Spezzavasi ancora il bastone in segno di dispregio; in segno di sdegno; es: nello “sposalizio della Vergine di Raffaello il nobile giovane Acabbo spezza il giunco per essere stato posposto a san Giuseppe” (S. Ricci). Il bastone aveva una parte simbolica nei contratti di lavoro. In alcune medaglie antiche la Libertà tiene in mano la verga con cui i padroni manomettevano gli schiavi. Nella cerimonia della manomissione, gli schiavi manomittendi facevano una giravolta innanzi al pretore, il quale li toccava con la verga detta “vindicta, eo quod vindicabat in libertatem” o da Vindicio, “nome di quello schiavo di poi fatto libero, che scoperse la congiura dei Tarquinii sotto il consolato del primo Bruto” (Monti). Ancora oggi nella campagne del Morbihan (Bretagna) i giovani campagnoli che accorrono alla fiera per trovare lavoro nelle fattorie, portano una lunga bacchetta scorticata, e lo spezzano appena assoldati, considerandosi obbligati al datore di lavoro. L’antico vincastro di Pan indicante il governo (Boccaccio), e ritorto per simbolo dell’anno che si ritorce in sé stesso (Servio), consegnato da san Pietro a sant’Ermacora, diventa il segno della consacrazione episcopale o abaziale (“Accipe baculum pastoralis officii, ut sis in corrigendis vitiis pie saeviens...”). Il bastone eburneo – o scipio eburneus – sormontato dall’aquila era uno dei segni della potestà consolare, e si usava farne dono dal senato ai re ed ai popoli alleati ed amici (Dionigi d’Alicarnasso). Una verga incurvata – o lituo – portavano in mano gli auguri, simbolo del presagio: “Lituus est virga brevis, in parte, qua robustior est incurvus, qua augures utuntur” (Gellio – V – 8). Il bastone ricurvo è proprio degli attori antichi e più conviene a Talia, che è ancora presidente agli studi campestri e all’agricoltura” (Visconti). Portava un bastone il re Giano, come protettore dei viandanti, ed i rapsodi omerici che trascorrevano l’Ellade recavano un bastone giallo se cantavano l’Odissea, rosso se cantavano l’Iliade. Il bastone – o bordone – era pure simbolo di peregrinaggio e di esilio; ed i reduci di Palestina lo inghirlandavano di una palma: Voglio anche, e se non scritto, almen dipinto / Che il te ne porti dentro a te, per quello / Che si reca il bordon di palma cinto. (Purg. XXXIII – 76).

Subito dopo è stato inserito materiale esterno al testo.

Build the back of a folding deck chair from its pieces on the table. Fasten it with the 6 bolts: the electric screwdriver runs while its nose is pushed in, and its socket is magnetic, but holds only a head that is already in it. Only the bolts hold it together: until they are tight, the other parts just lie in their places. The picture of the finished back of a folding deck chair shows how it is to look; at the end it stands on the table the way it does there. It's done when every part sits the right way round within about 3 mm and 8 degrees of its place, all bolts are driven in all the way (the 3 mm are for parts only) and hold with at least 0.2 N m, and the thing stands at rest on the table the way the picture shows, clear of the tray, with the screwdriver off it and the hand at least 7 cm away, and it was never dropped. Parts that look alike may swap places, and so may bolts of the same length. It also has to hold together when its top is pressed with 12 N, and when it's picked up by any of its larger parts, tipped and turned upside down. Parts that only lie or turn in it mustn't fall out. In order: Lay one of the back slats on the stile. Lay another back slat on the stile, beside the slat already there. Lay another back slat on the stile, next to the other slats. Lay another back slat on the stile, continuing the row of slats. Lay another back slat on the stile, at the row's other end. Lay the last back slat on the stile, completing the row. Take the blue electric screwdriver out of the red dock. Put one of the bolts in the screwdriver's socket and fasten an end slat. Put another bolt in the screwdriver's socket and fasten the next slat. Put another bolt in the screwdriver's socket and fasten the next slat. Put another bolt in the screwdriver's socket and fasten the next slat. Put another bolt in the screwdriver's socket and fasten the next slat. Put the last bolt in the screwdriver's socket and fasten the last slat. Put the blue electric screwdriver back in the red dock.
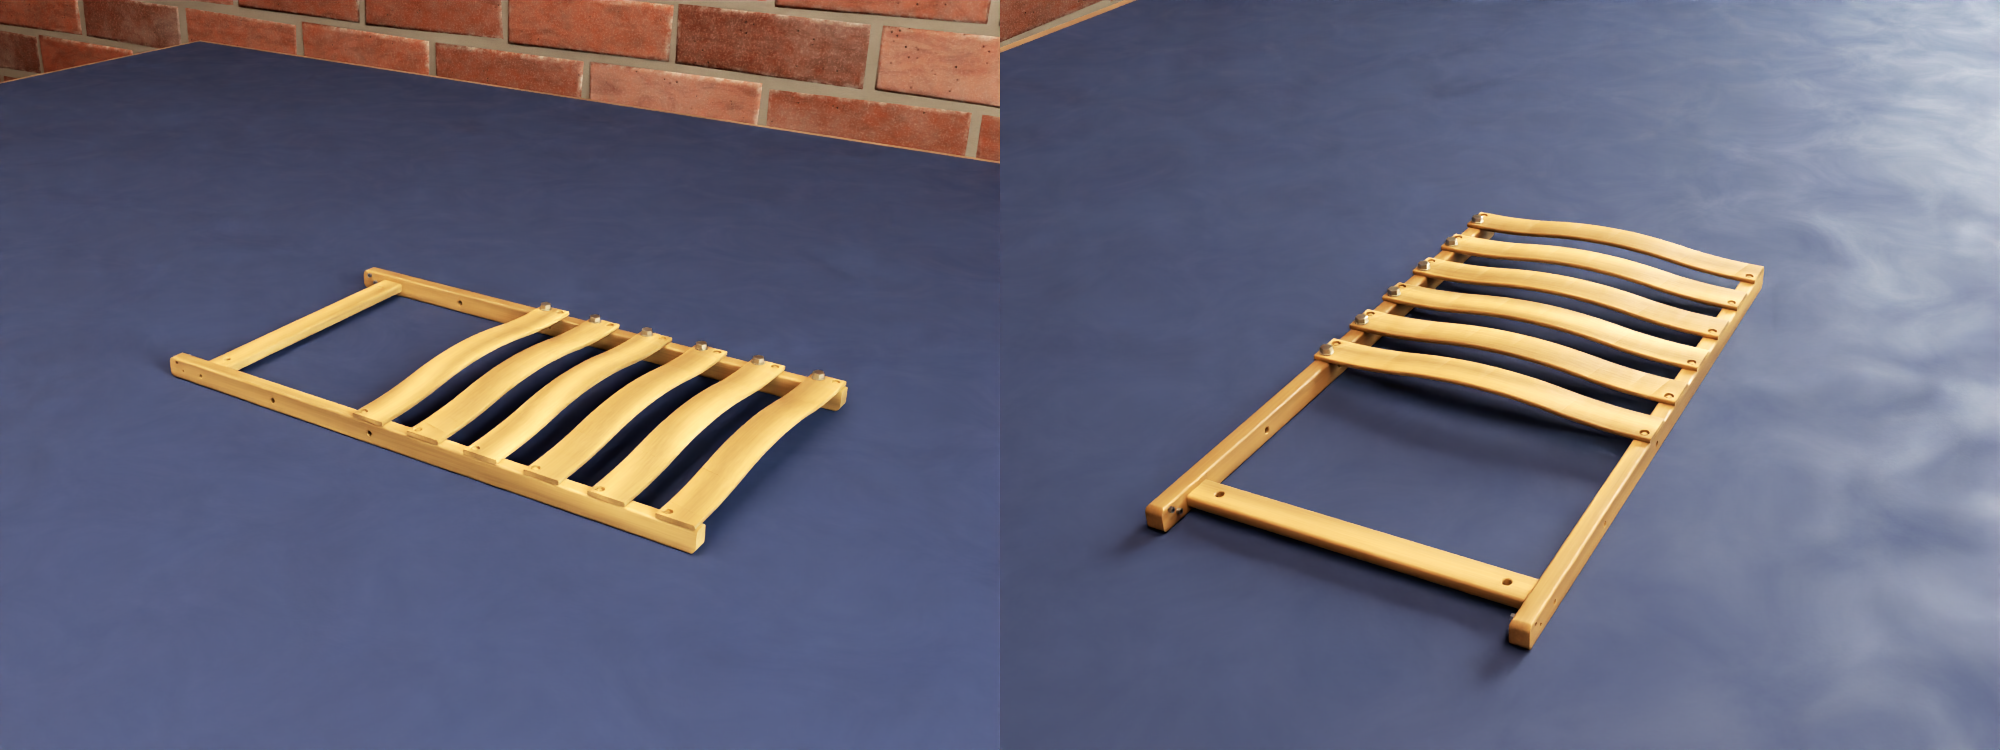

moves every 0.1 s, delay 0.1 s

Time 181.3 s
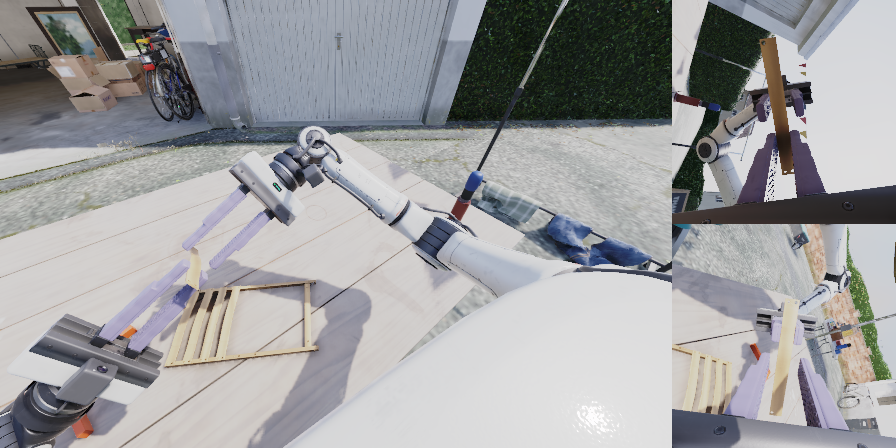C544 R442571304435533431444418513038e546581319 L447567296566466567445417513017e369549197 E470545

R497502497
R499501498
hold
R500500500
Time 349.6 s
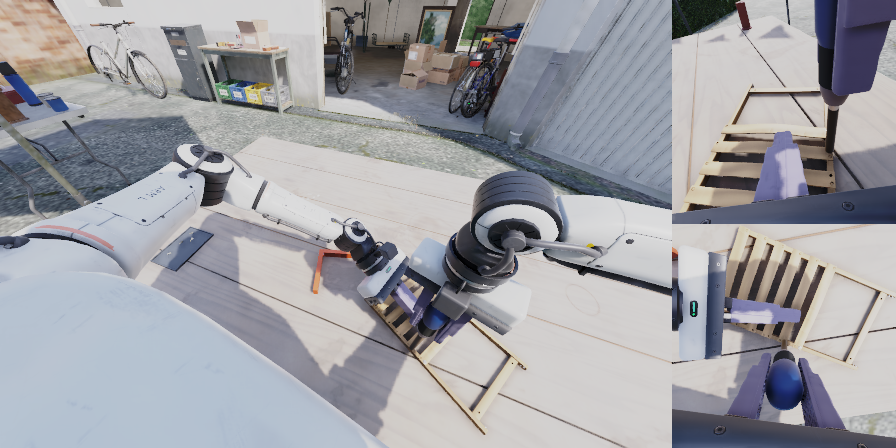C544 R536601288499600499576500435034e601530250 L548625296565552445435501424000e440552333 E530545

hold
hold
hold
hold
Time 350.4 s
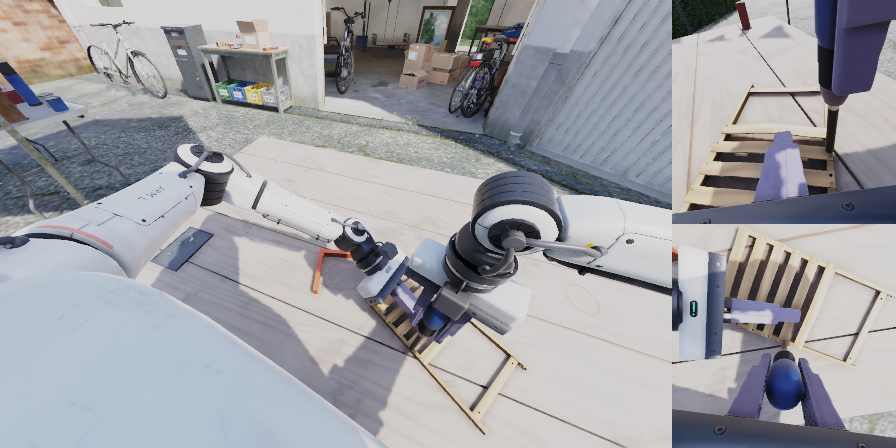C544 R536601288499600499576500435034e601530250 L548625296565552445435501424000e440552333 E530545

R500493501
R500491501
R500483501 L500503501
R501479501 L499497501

Il bastone di maresciallo – che, tradizionalmente, “ogni coscritto porta nella giberna” – è l’insegna del maggior grado militare francese, e data da Francesco I. E’ una specie di scettro ricoperto in velluto azzurro cupo, terminato da due cerchietti d’oro. Prima della rivoluzione era cosparso di fiordalisi, sostituiti, durante l’impero, dalle api napoleoniche. Anche in Austria si usò portare il bastone di maresciallo. L’uso del bastone negli uomini è antichissimo: le spalle di Tersite ne fanno testimonianza. Le donne usarono la mazza maschile, lunga, snella, con il manico istoriato e con nastri svolazzanti, all’epoca delle alte parrucche incipriate e dei nei provocanti. Il Chapus – arbiter elegantiarum – trova che il bastone non è elegante come oggetto femminile. Al contrario oggi esso, insieme alle altre frivolità copiate, è comandato dalla Moda. Il est une déesse incostante, incommode, / bizarre dans ses gouts, folle en ses ornamentes, / qui parait, fuit, revient et nait dans tous les temps, / Protée était son père et son nom c’est la Mode. (Delille)."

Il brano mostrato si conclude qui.